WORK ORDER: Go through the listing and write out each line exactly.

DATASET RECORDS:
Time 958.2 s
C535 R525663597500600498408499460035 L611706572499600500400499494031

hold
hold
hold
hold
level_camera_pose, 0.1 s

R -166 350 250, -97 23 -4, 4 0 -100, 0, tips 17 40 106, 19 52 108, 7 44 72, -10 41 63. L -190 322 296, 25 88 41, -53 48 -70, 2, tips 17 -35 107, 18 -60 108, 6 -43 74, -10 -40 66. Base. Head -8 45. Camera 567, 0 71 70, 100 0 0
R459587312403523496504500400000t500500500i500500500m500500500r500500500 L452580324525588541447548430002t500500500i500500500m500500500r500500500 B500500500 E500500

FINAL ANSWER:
Time 958.2 s
C535 R525663597500600498408499460035 L611706572499600500400499494031

hold
hold
hold
hold
level_camera_pose, 0.1 s

R -166 350 250, -97 23 -4, 4 0 -100, 0, tips 17 40 106, 19 52 108, 7 44 72, -10 41 63. L -190 322 296, 25 88 41, -53 48 -70, 2, tips 17 -35 107, 18 -60 108, 6 -43 74, -10 -40 66. Base. Head -8 45. Camera 567, 0 71 70, 100 0 0
R459587312403523496504500400000t500500500i500500500m500500500r500500500 L452580324525588541447548430002t500500500i500500500m500500500r500500500 B500500500 E500500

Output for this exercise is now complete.